Diensttagebuch

Day 2520 (24 Nov 2025)

Speedtest websites, incl fast.com

Previously: 231018-1924 Speedtest-cli and friends

TIL about:

Fast.com (to netflix’s servers)
speed.cloudflare.com with many details

I especially like fast.com, I’ll remember the URI forever.

Day 2506 (10 Nov 2025)

Setting up label-studio with a local directory

Refs:

Adding a local folder as storage backend: Label Studio Documentation — Cloud and External Storage Integration
Input .json tasks format: Label Studio Documentation — Import Data into Label Studio

The steps are:

Create a local directory that will contain the files. Let’s assume /home/sh/w/t/labelstudiodata
Create a subfolder there to keep your images, e.g. pics, making the full path /home/sh/w/t/labelstudiodata/pics
Create your input data json.

[
  {
    "data": {
      "ref_id": 1,
      "image": "/data/local-files/?d=pics/cat1.png",
      "image2": "/data/local-files/?d=pics/cat2.png",
      "image3": "/data/local-files/?d=pics/cat3.png"
    }
  },
  {
    "data": {
      "ref_id": 2,
      "image": "/data/local-files/?d=pics/dhl1.png",
      "image2": "/data/local-files/?d=pics/dhl2.png",
      "image3": "/data/local-files/?d=pics/dhl3.png"
    }
  }
]

In the data, the paths are /data/local-files/?d=pics/cat1.png — start with /data/local-files/?d=, then the subdir, then the path to the file itself (here it’s flat: cat3.jpg)

Start label-studio thus:

LABEL_STUDIO_LOCAL_FILES_SERVING_ENABLED=true LABEL_STUDIO_LOCAL_FILES_DOCUMENT_ROOT=/home/sh/w/t/labelstudiodata label-studio

LABEL_STUDIO_LOCAL_FILES_DOCUMENT_ROOT should point to your folder, WITHOUT the subfolder (no pics/) , and be absolute.

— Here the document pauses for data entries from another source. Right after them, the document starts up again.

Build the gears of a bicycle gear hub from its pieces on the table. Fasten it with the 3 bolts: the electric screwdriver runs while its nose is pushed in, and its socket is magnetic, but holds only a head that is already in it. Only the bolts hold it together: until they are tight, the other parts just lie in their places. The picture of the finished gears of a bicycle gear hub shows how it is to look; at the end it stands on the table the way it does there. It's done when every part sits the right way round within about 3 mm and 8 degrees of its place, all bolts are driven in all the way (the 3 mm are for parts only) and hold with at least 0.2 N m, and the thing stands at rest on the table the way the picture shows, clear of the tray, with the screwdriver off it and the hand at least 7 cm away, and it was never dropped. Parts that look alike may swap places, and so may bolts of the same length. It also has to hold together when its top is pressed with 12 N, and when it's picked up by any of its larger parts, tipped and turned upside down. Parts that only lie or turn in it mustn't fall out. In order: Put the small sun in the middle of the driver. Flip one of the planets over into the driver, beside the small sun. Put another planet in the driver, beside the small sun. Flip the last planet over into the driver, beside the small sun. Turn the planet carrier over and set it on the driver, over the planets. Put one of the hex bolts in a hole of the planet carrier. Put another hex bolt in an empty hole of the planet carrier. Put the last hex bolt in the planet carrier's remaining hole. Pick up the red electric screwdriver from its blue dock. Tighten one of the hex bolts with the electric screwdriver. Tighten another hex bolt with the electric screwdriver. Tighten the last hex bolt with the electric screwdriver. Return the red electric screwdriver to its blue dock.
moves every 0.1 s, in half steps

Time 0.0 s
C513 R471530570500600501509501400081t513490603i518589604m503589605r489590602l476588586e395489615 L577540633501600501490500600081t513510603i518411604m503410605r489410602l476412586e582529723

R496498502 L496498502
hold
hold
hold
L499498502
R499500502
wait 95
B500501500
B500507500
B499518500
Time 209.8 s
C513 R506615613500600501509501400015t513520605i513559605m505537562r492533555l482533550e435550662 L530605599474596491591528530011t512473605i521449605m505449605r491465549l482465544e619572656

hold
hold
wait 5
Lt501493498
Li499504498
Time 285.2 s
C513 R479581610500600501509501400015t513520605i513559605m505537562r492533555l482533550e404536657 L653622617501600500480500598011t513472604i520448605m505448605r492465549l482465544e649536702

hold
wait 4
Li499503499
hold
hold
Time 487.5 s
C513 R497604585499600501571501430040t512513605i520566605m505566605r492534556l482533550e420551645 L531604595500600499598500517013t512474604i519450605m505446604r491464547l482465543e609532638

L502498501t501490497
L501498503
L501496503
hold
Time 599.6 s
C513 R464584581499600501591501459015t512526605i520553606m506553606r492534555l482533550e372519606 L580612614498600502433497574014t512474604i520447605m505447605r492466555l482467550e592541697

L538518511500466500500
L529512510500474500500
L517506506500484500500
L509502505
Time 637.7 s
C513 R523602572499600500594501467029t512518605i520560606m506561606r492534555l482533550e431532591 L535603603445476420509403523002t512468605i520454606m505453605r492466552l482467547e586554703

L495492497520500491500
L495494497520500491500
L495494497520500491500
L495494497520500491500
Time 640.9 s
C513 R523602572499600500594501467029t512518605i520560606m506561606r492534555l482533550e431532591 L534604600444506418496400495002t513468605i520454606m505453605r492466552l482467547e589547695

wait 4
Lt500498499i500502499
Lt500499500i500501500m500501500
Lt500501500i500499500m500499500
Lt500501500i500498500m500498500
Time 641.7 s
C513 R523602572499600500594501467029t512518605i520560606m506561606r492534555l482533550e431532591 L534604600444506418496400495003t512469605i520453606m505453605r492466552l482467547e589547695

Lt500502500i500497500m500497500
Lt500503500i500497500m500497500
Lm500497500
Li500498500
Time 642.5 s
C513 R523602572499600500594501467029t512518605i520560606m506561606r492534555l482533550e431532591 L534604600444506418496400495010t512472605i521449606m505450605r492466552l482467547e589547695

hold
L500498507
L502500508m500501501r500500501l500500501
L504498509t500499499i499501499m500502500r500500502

Add your directory as storage backend.

Create your project as usual, and open its settings. The absolute local path is the SUBFOLDER of the document root:

Pasted image 20251110155927.png

“Treat every bucket as source” should be unchecked — in the documentation, they describe it differently from the screenshots, but it’s equivalent:

8. Import method - select “Tasks” (because you will specify file references inside your JSON task definitions)

“Check connection” should tell you if everything’s OK.

DON’T sync the storage. Import the json you created from project import.

You should see your tasks.

Pasted image 20251110163229.png

Bonus sample template for the above: []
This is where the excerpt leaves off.